John Derbyshire contemplates Catalonia and California:
The great classic Chinese novel Romance of the Three Kingdoms opens with a sentence that any literate Chinese person can quote to you: 話說天下大勢, 分久必合, 合久必分 — “It has been said of all under Heaven that what was long divided must unite, what was long united must divide.”
As well as being a fair summary of four thousand years of Chinese history, that’s not a bad guide to history at large. Nations come together and merge; empires form then disintegrate.
Yes, there are those big historical tides ebbing and flowing. But we can form preferences related to our own time and place. Mine are nationalist, with a seasoning of skepticism.
Nationalism isn’t hard to understand. People want to live among and be governed by other people mostly like themselves, with the same language and shared history, not by foreigners in some distant city who don’t understand them.
It is of course the case that our co-ethnics may be crazy beasts — North Korea‘s a nation; Khmer Rouge Cambodia was a nation — while the foreigners in that distant city might be benign and wise, or at any rate not life-threatening. The Middle East under the Ottoman Empire was not an exemplar of peace and justice, but it doesn’t compare badly with today’s Middle East.
The great British national conservative Enoch Powell, who fifty years ago gave those eloquent warnings about the evils of mass immigration, once said that if Britain were at war he would fight for Britain, even if it was a communist dictatorship.
The Greek poet in Byron’s Don Juan, living under the Ottoman Turks, likewise looked back to the Greek tyrants of antiquity and sighed:
Our masters then
Were still, at least, our countrymen.I’m basically on the same page with these nationalists, but with reservations. When the Vietnamese army put an end to the Khmer Rouge government by invading Cambodia, most Cambodians hailed them as liberators. Perhaps I would have, too; perhaps even Enoch Powell would have.
So there are qualifications to be made about nationalism, especially small-country nationalism or sub-nationalism. You’re not drawing from a big pool of political talent there. I have mixed occasionally with Scottish and Welsh nationalists; let’s just say I wasn’t impressed.
Sub-nationalism like Catalonia’s is also in contradiction to nationalism proper. Who’s the truer nationalist: the Spanish citizen who would fight and die for Spain, or the Catalan separatist who feels the same way about his province?
Here you’re in the zone of differences that can only finally be decided by force of arms.
Derbyshire comes out for Spain, in the end, in favor of nationalism over sub-nationalism.
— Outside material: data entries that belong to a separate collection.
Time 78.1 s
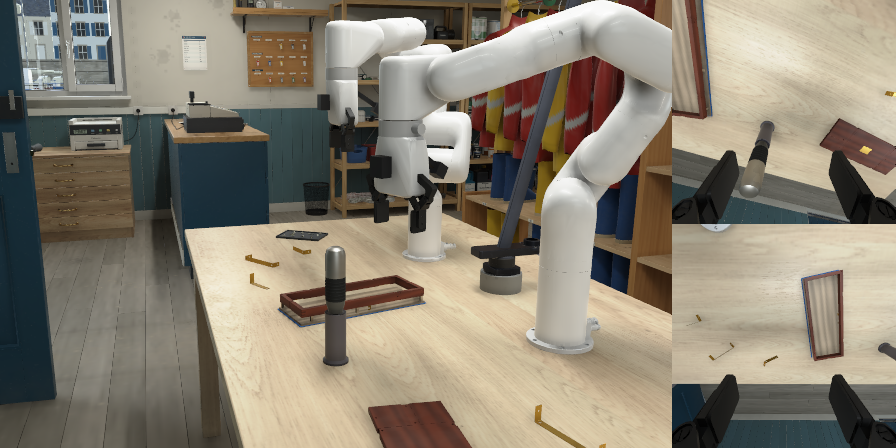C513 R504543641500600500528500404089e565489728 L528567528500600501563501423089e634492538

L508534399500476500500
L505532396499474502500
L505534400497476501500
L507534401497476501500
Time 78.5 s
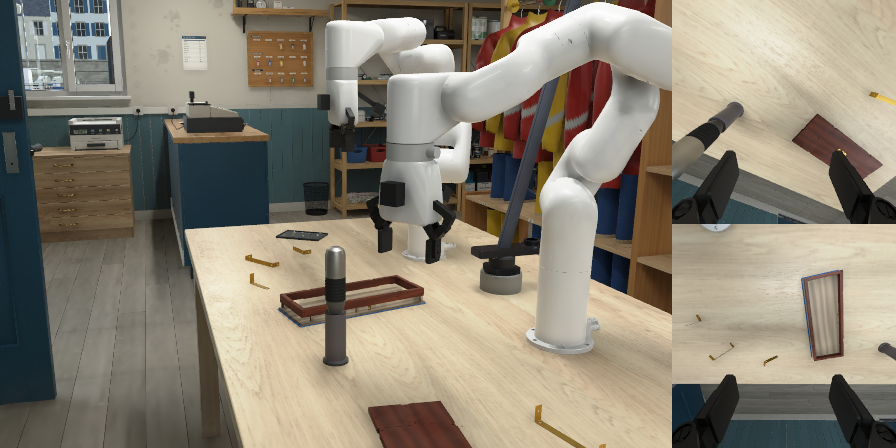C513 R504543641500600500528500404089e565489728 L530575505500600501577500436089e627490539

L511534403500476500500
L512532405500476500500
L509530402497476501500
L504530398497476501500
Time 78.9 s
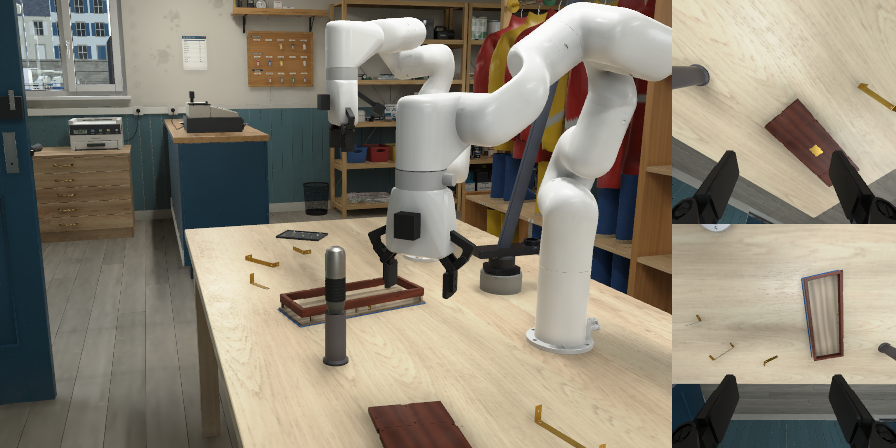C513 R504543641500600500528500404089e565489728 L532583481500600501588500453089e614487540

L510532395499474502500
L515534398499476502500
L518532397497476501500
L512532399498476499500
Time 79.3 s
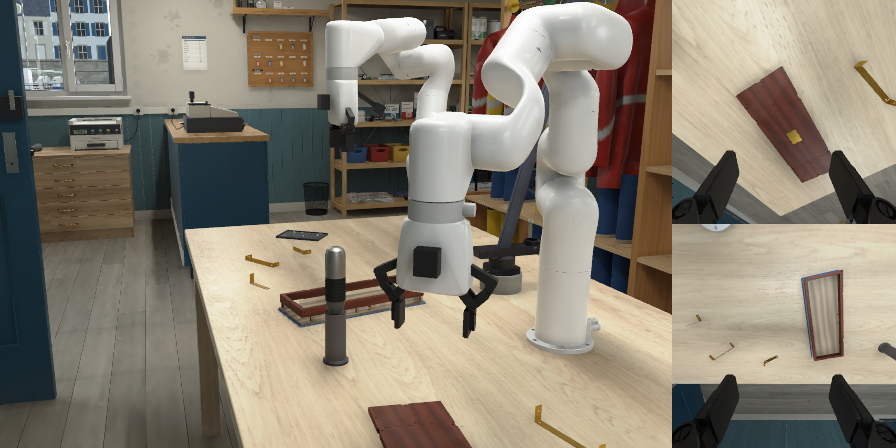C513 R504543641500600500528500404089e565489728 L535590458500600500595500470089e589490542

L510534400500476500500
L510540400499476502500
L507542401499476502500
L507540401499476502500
I would be vastly more inclined to do so if Spain would also abjure the European Union; as usual, binary thinkers can’t seem to grasp the observation that neither side is good and both sides are idiots fighting over the right to be directly subservient to the European Commission on behalf of the Catalans.
The sour joke in Britain thirty years ago was that having fought eight hundred years for their independence, the Irish had then sold it for a package of EU agricultural subsidies. That’s not altogether fair. But looking at Ireland today gives you a jaded perspective on Irish nationalism. The seminaries are full of Nigerians [ How Catholicism fell from grace in Ireland, Chicago Tribune, July 92006] the cab drivers are all Polish; and the current Prime Minister, Leo Varadkar, is an open homosexual whose father was an Indian born in Bombay. For this the heroes of 1916 faced the firing squads?
MPAI is one of the sad realities of history. Regardless, Derbyshire’s most important idea is here: We can call this alliance the Natintern, the Nationalist International. I’m still waiting for someone to come up with a suitable anthem, to be called of course The Nationale.